Luminescence has also been defined to include all optical radiation, rather than being limited to visible radiation. In addition, it has been defined as a spontaneous emission of radiation from an electronically or vibrationally excited species not in thermal equilibrium with its environment.

==Types==
- Candoluminescence, is light emitted by certain materials at elevated temperatures, which differs from the blackbody emission expected at the temperature in question.
- Cathodoluminescence, a result of a luminescent material being struck by electrons
- Chemiluminescence, the emission of light as a result of a chemical reaction
  - Bioluminescence, a result of biochemical reactions in a living organism
  - Electrochemiluminescence, a result of an electrochemical reaction
  - Lyoluminescence, a result of dissolving a solid (usually heavily irradiated) in a liquid solvent
- Cryoluminescence, the emission of light when a material (e.g., nanomaterials, wulfenite, zinc sulfide phosphors) is cooled
- Crystalloluminescence, produced during crystallization
- Electroluminescence, a result of an electric current passed through a substance
- Fluorescence, traditionally defined as the emission of light that ends immediately after the source of excitation is removed. As the definition does not fully describe the phenomenon, quantum mechanics is employed where it is defined as there is no change in spin multiplicity from the state of excitation to emission of light.
- Galvanoluminescence, a result of passage of an electric current through an electrolyte in which an electrode is immersed
- Ionoluminescence, a result of bombardment by fast ions
- Mechanoluminescence, a result of a mechanical action on a solid
  - Triboluminescence, generated when bonds in a material are broken when that material is scratched, crushed, or rubbed
  - Fractoluminescence, generated when bonds in certain crystals are broken by fractures
  - Piezoluminescence, produced by the action of pressure on certain solids
- Phosphorescence, traditionally defined as persistent emission of light after the end of excitation. As the definition does not fully describe the phenomenon, quantum mechanics is employed where it is defined as there is a change in spin multiplicity from the state of excitation to the emission of light.
- Photoluminescence, a result of the absorption of photons
- Pyroluminescence (flame luminescence), a result of a gas or vapor being excited by high temperature, as in a flame
- Radioluminescence (or scintillation), a result of bombardment by ionizing radiation
- Sonoluminescence, a result of imploding bubbles in a liquid when excited by sound
- Thermoluminescence, the re-emission of absorbed energy when a substance is heated

==Applications==
- Light-emitting diodes (LEDs) emit light via electro-luminescence.
- Phosphors, materials that emit light when irradiated by higher-energy electromagnetic radiation or particle radiation
- Laser, and lamp industry
- Phosphor thermometry, measuring temperature using phosphorescence
- Thermoluminescence dating
- Thermoluminescent dosimeter
- Non-disruptive observation of processes within a cell.

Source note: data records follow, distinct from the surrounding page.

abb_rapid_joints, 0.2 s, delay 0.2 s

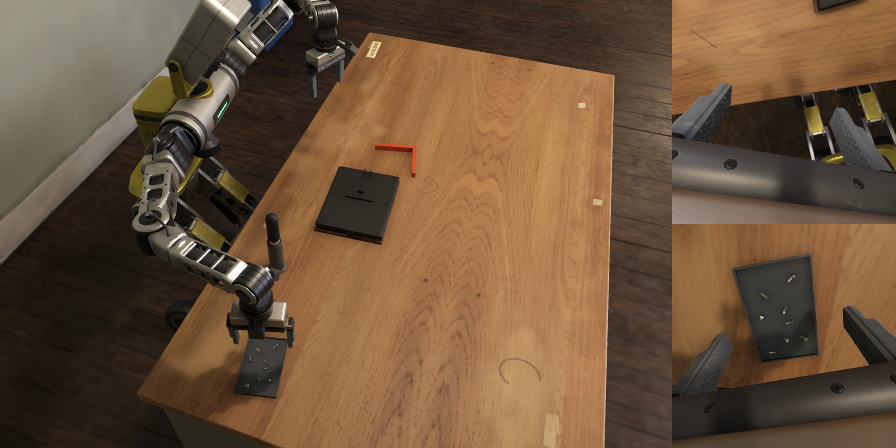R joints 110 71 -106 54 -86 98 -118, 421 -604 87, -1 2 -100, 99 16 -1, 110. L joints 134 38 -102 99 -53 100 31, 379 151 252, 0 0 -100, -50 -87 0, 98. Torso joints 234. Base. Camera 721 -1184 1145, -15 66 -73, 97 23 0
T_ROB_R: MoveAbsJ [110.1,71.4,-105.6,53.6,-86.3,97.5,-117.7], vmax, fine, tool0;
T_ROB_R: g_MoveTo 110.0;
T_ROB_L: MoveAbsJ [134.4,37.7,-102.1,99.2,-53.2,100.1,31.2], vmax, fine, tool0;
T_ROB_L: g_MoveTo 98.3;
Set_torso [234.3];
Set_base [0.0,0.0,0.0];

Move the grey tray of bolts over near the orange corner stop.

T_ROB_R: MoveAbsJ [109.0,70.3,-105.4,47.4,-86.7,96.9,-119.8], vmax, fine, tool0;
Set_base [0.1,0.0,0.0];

The dials, hands, scales, and signs of aviation and navigational instruments and markings are often coated with luminescent materials in a process known as luminising.

Luminescence occurs in some minerals when they are exposed to low-powered sources of ultraviolet or infrared electromagnetic radiation (for example, portable UV lamps) at atmospheric pressure and atmospheric temperatures. This property of these minerals can be used during the process of mineral identification at rock outcrops in the field or in the laboratory.

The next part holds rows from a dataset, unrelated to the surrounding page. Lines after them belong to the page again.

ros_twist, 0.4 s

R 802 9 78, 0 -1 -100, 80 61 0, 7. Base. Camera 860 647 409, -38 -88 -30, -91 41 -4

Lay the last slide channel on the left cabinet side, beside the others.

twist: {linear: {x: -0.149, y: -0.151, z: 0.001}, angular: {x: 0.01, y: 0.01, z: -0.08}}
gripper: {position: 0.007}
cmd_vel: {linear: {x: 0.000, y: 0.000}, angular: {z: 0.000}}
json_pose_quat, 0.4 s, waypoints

An industrial application of X-ray luminescence is its use in the automated sorting of diamonds. To improve the recovery of diamonds with weak or anomalous luminescence, their surface can be modified with a luminophore-containing agent. This treatment enhances their X-ray luminescence signal, making them detectable by the sorting machine and significantly increasing recovery rates.

==History==

The term luminescence was first introduced in 1888 by German physicist Eilhard Wiedemann.